1 Axial Gap Type Rotating Electric Machine 10 Casing 13 Screw (Coupling Member)
2, 2A, 2B, 2C Stator 21 Base portion 22 Pole member 23 Excitation coil 3 Rotor 32 Permanent magnet 4, 4A, 4B, 4C Bulk core material 43 Projection portion 431 Step portion 44 Recess portion (engagement portion)
AX Rotation center axis B Boundary part G Interval (Axial gap)

Claims (6)

A stator comprising a core member and a plurality of exciting coils;
A plurality of permanent magnets arranged in a circumferential direction around a rotation center axis, and a rotor arranged at an interval in the axial direction with respect to the stator, and
The core member includes a cylindrical base portion formed of a winding body of a band-shaped magnetic member, and a plurality of pole members around which the excitation coil is wound, and the pole member is formed of the base portion in the axial direction. Placed on the end face, arranged in the circumferential direction according to the arrangement of the permanent magnets,
The stator further includes an annular bulk core disposed on an inner peripheral surface of the cylindrical base portion,
The pole member is fixed to the base portion in a state in which the end surface on the radially inner side of the pole member is aligned with the boundary portion between the base portion and the bulk core material ,
The bulk core includes a protruding portion that protrudes in an axial direction from an end surface of the base portion at least in the boundary portion,
An axial gap type rotating electrical machine in which an end surface on the radially inner side of the pole member is in contact with the protruding portion . A stator comprising a core member and a plurality of exciting coils;
A plurality of permanent magnets arranged in a circumferential direction around a rotation center axis, and a rotor arranged at an interval in the axial direction with respect to the stator, and
The core member includes a cylindrical base portion formed of a winding body of a band-shaped magnetic member, and a plurality of pole members around which the excitation coil is wound, and the pole member is formed of the base portion in the axial direction. Placed on the end face, arranged in the circumferential direction according to the arrangement of the permanent magnets,
The stator further includes an annular bulk core disposed on an inner peripheral surface of the cylindrical base portion,
The pole member is fixed to the base portion in a state where an end surface on the radially inner side of the pole member is aligned with a boundary portion between the base portion and the bulk core material,
The strip-shaped magnetic member is a member having a first width in the axial direction, and the base portion has the first width in the axial direction,
The bulk core has a second width longer than the first width in the axial direction;
A step portion based on the difference between the first width and the second width is formed in the boundary portion,
An axial gap type rotating electrical machine in which an end surface on the radially inner side of the pole member is in contact with the stepped portion. In the axial gap type rotating electrical machine according to claim 1 or 2 ,
The said bulk core material is an axial gap type rotary electric machine which is a core member by which the said strip | belt-shaped magnetic member is wound . In the axial gap type rotating electrical machine according to any one of claims 1 to 3 ,
An axial gap type rotating electrical machine, wherein the bulk core member includes an engaging portion that engages with a part of the pole member and restricts movement of the pole member in a circumferential direction on a surface that forms the boundary portion.

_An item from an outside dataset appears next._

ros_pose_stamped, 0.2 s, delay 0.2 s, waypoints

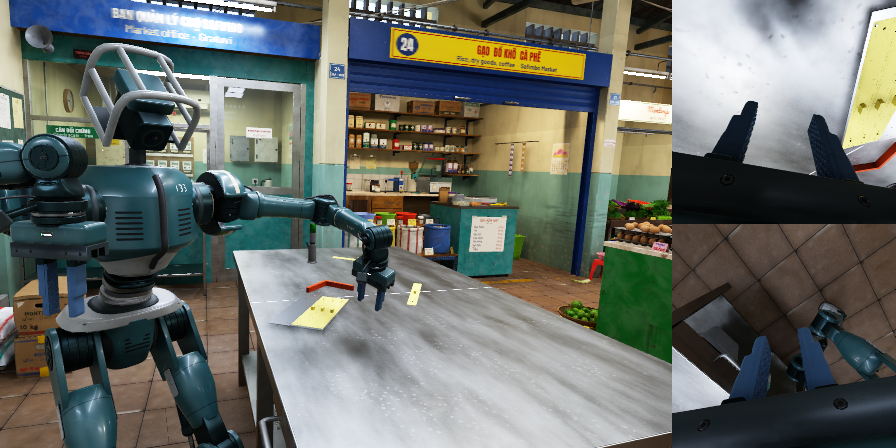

In the axial gap type rotating electrical machine according to claim 4 ,
The axial gap type rotating electrical machine, wherein the engaging portion is a concave portion having a width substantially equal to a circumferential width of the radially inner end face of each of the pole members. In the axial gap type rotating electrical machine according to any one of claims 1 to 5 ,
A casing for housing the stator and the rotor;
A coupling member that mechanically couples the casing and the bulk core, and
An axial gap type rotating electrical machine in which the stator is fixed to the casing by coupling the casing and the bulk core using the coupling member.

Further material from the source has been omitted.